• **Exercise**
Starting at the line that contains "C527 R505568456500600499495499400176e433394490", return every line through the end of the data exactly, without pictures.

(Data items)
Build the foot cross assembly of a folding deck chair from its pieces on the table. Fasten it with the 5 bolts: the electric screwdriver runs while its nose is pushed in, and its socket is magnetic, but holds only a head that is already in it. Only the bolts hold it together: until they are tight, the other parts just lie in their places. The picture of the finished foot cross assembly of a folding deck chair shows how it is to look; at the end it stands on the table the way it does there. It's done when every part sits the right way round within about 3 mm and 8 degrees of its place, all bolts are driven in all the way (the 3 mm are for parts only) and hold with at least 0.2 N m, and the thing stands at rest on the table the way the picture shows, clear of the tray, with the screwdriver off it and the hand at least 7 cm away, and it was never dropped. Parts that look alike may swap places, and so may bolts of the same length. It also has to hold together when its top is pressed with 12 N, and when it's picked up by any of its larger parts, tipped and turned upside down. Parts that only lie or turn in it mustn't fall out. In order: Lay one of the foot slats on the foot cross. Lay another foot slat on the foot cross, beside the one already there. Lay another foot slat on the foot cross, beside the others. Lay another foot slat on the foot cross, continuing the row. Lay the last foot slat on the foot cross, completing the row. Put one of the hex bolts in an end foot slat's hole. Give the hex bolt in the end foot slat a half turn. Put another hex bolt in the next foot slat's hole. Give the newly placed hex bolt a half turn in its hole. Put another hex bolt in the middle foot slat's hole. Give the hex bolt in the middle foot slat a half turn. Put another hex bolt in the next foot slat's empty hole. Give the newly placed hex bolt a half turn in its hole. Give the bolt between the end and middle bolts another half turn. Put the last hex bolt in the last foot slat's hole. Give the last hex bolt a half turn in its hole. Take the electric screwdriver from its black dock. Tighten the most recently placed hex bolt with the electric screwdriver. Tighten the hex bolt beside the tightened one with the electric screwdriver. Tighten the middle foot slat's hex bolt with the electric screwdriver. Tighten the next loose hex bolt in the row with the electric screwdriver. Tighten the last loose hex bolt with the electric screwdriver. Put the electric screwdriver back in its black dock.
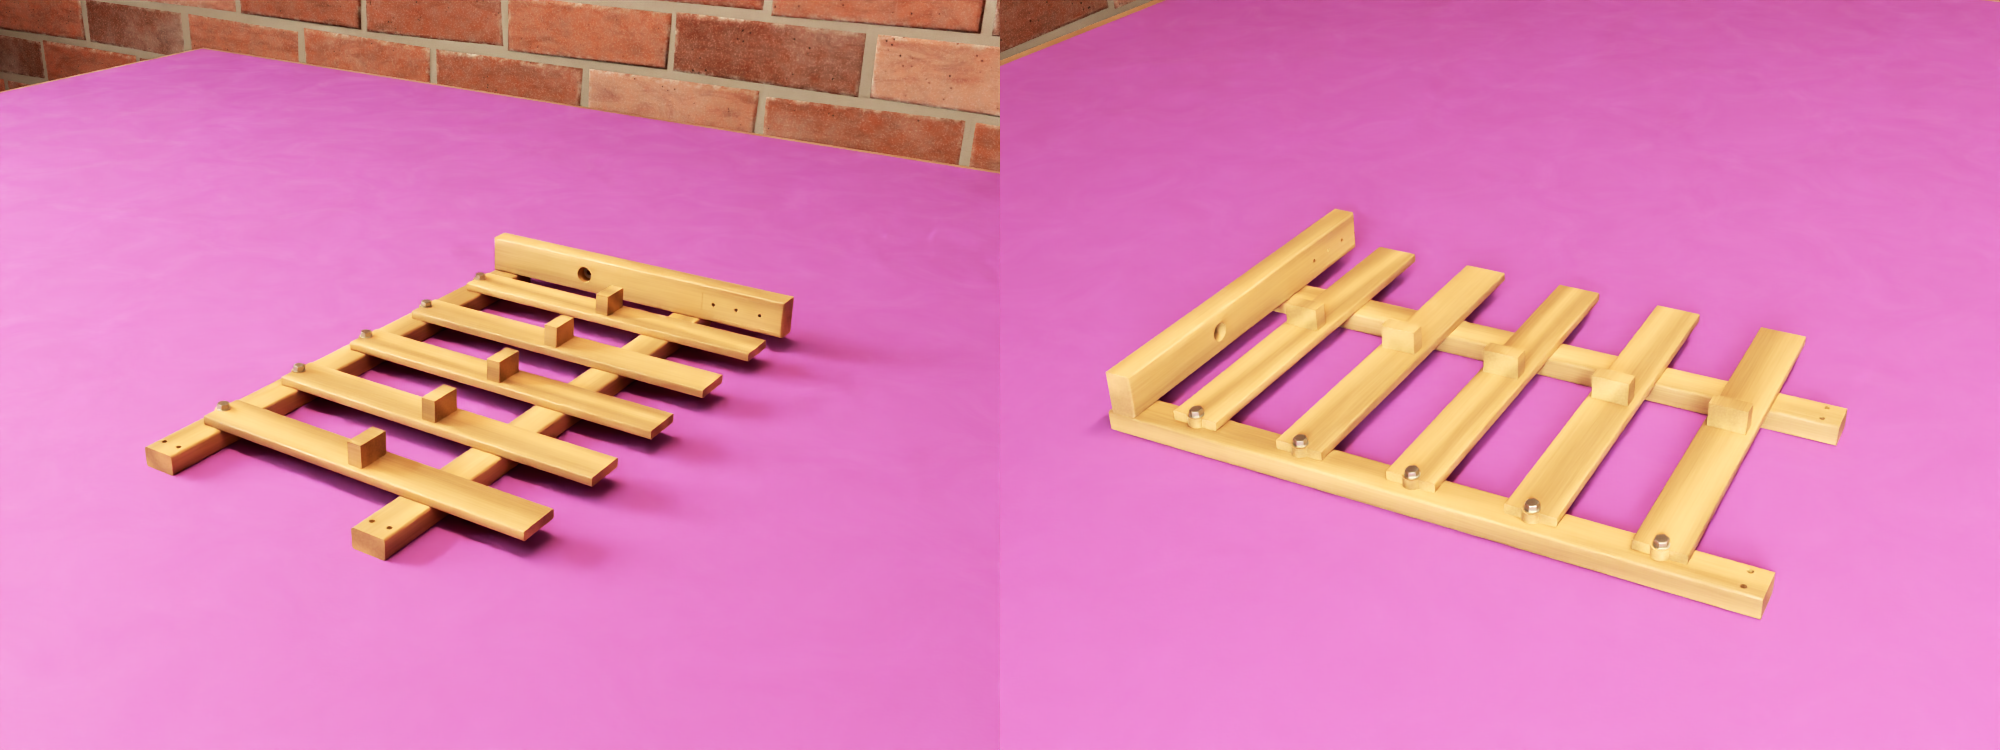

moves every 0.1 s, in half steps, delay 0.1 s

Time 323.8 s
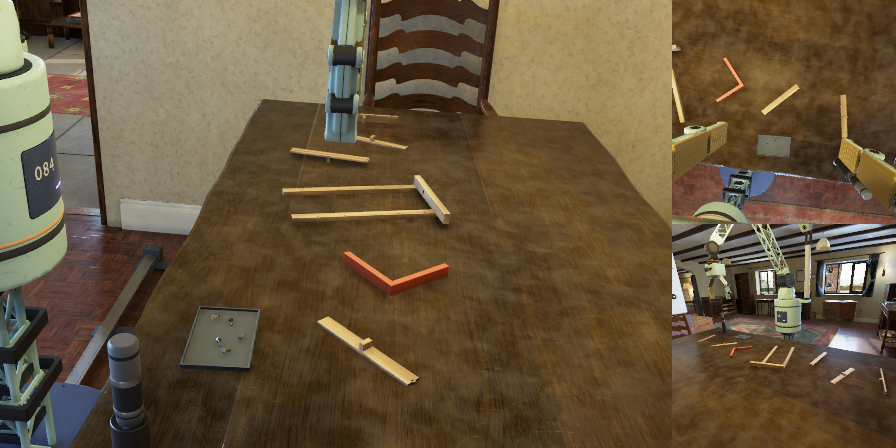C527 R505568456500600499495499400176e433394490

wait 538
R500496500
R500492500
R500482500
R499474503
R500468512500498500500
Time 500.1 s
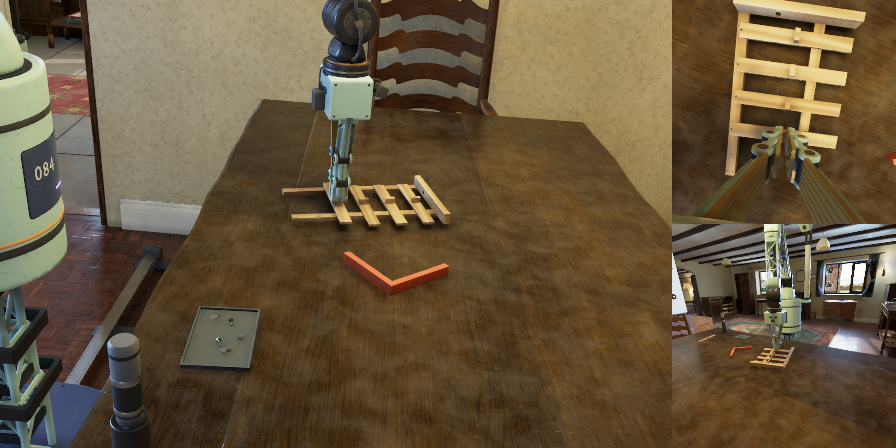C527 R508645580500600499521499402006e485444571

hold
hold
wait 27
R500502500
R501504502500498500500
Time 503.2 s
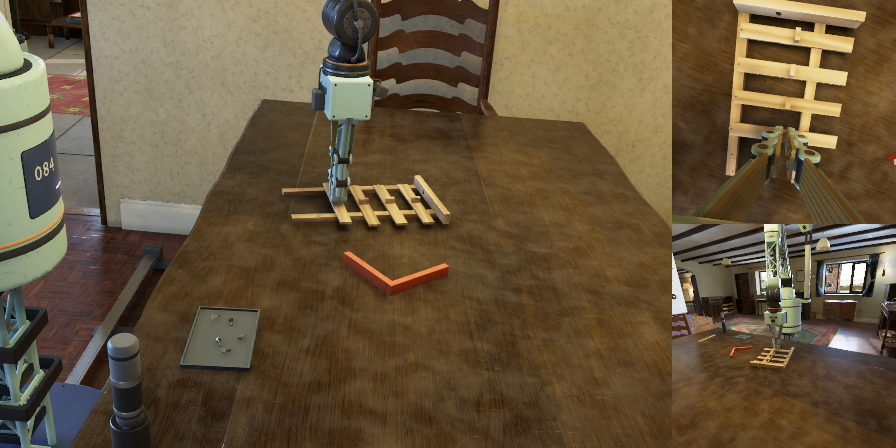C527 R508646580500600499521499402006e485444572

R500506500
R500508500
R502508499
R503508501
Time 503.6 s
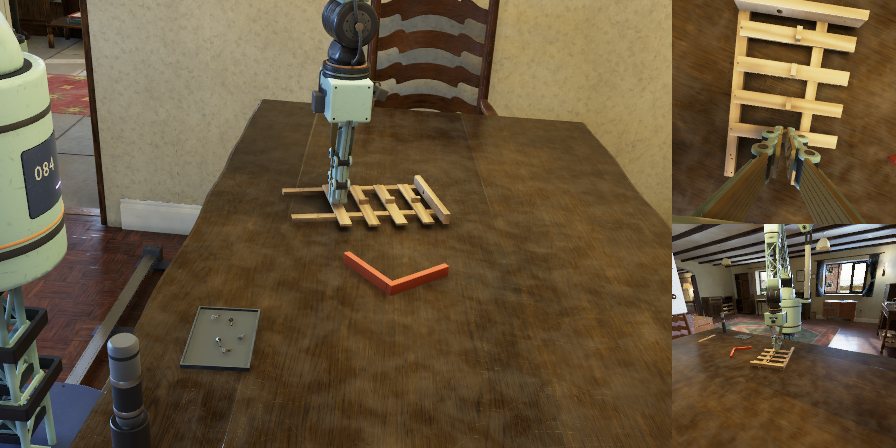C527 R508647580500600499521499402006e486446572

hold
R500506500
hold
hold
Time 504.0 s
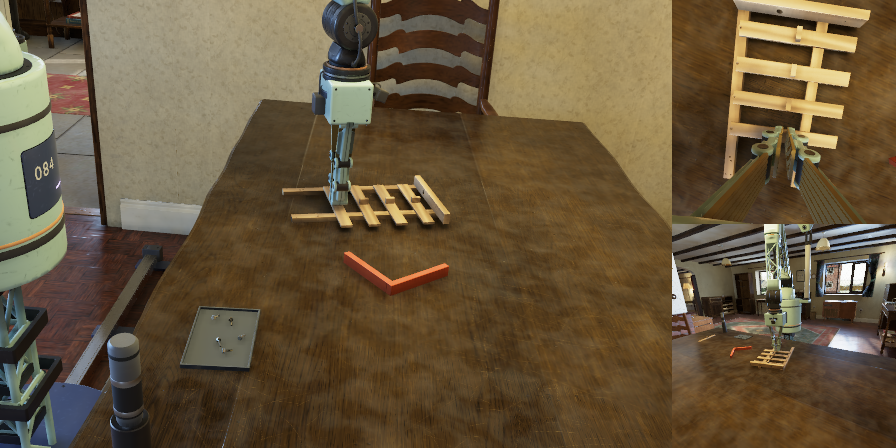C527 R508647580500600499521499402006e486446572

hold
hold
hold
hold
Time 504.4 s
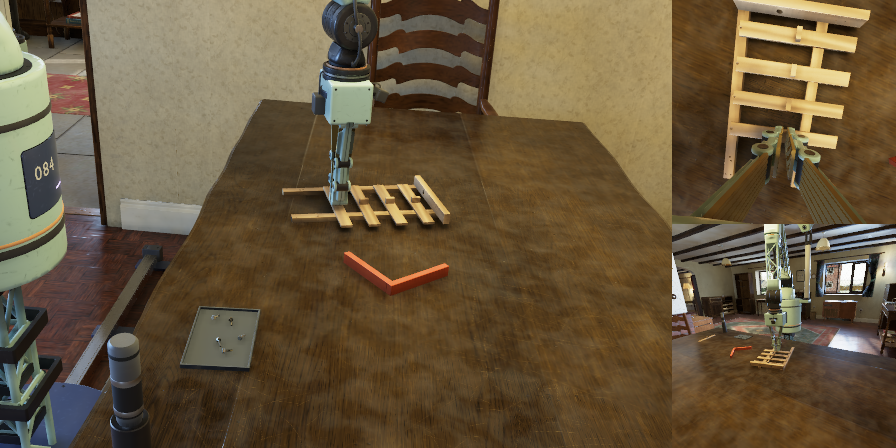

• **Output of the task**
C527 R505568456500600499495499400176e433394490

wait 538
R500496500
R500492500
R500482500
R499474503
R500468512500498500500
Time 500.1 s
C527 R508645580500600499521499402006e485444571

hold
hold
wait 27
R500502500
R501504502500498500500
Time 503.2 s
C527 R508646580500600499521499402006e485444572

R500506500
R500508500
R502508499
R503508501
Time 503.6 s
C527 R508647580500600499521499402006e486446572

hold
R500506500
hold
hold
Time 504.0 s
C527 R508647580500600499521499402006e486446572

hold
hold
hold
hold
Time 504.4 s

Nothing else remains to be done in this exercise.